SECURITY
We are built to hold as little of your sensitive data as possible.
This page describes what ResidencyIQ does today, plainly, including where our security program is still incomplete. Where something is on the roadmap rather than live, we say so.
The pointer + fingerprint model
Your documents can stay where they already are: your Google Drive, your Dropbox, your CPA’s office. Instead of taking custody of the file, ResidencyIQ can store a reference to where it lives and a cryptographic fingerprint (SHA-256) of the details you provide about it.
Live today
Reference-level fingerprinting.
When you log a document by reference (its storage provider, location, and the details you enter about it) instead of uploading it, we compute a SHA-256 fingerprint of that reference record and timestamp it. This proves what you asserted, and when, without our ever holding the file.
On the roadmap, not live yet
Content-level fingerprinting.
Fingerprinting the actual bytes of a file you link from Google Drive or Dropbox, so we can prove the document’s content itself hasn’t changed and not just that you referenced it, requires a direct integration (Drive Picker, Dropbox API) we have not shipped yet. Until it ships, treat today’s fingerprint as evidence of what was asserted and when, not as proof the linked file’s contents are unaltered.
Tamper-evidence
A fingerprint is only as trustworthy as the clock it’s attached to. If the only record of when a fingerprint was created lives in our own database, you’re trusting us not to have altered it. That’s a real limitation, and we’d rather name it than gloss over it.
Live today
Fingerprint + timestamp, in our system of record.
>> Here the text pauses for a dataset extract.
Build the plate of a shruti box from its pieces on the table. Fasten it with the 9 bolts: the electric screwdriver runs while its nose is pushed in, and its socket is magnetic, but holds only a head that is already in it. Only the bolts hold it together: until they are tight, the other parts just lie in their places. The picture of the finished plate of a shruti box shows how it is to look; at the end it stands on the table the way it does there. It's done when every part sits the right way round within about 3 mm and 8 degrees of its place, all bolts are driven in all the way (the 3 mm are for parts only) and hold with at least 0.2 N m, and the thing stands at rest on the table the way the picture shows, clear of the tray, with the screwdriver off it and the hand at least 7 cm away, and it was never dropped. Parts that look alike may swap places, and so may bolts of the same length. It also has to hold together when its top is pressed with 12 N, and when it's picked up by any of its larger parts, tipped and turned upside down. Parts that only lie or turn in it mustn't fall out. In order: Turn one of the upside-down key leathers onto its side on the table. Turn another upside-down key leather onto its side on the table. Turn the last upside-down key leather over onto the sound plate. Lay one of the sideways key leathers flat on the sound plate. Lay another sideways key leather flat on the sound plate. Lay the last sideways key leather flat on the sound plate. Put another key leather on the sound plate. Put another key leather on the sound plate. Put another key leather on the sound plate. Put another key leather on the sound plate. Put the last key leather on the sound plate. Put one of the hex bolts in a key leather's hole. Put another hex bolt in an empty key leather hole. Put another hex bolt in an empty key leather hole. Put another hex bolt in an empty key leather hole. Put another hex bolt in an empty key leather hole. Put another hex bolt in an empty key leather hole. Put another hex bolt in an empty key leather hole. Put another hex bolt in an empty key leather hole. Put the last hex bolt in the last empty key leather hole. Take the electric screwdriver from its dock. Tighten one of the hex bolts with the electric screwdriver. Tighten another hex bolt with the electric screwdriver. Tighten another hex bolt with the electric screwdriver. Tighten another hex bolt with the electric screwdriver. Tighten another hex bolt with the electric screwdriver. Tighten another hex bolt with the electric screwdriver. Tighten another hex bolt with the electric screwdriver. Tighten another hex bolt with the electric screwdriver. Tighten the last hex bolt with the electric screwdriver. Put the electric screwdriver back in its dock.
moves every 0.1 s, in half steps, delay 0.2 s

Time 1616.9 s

Every evidence fingerprint is stored with a creation timestamp in our production database, protected by the access controls and encryption described below.
Live today
Independent, blockchain-anchored timestamping.
Nightly, we aggregate new evidence fingerprints into a Merkle tree and anchor the resulting root to two independent timestamp services: OpenTimestamps (blockchain-anchored) and an RFC 3161 timestamp authority. Neither we nor you can silently backdate or alter a record after that point. Every year-end report includes a verification link, so anyone, including your CPA or an auditor, can check it independently.
Infrastructure and Vendors
What we run on, and who we trust it to.
Encryption in transit
All traffic to residencyiq.app is served over TLS.
Encryption at rest
Application data is stored in a managed Postgres database (Render) with encryption at rest.
Authentication
Clerk, a SOC 2 Type II–audited identity provider. We do not store your password.
Payments
Stripe, a PCI-DSS Level 1 certified payment processor. We never see or store your full card number.
Hosting
Render.
Bank connections (planned, not yet live)
When available, bank and card transaction data will connect read-only through Plaid’s standard token-exchange flow. We will never receive or store your banking credentials.
Compliance Roadmap
Where we stand, without the badges we haven’t earned.
SOC 2
Not started
We have not engaged an auditor and have no SOC 2 report today. A formal audit is on our roadmap as ResidencyIQ scales past early access; we will update this page the day that changes, not before.
FTC Safeguards Rule
Self-assessed program
We are not a financial institution, but we design our administrative, technical, and physical safeguards to align with the Safeguards Rule’s risk-based standard. This is a self-assessment, not a third-party certification.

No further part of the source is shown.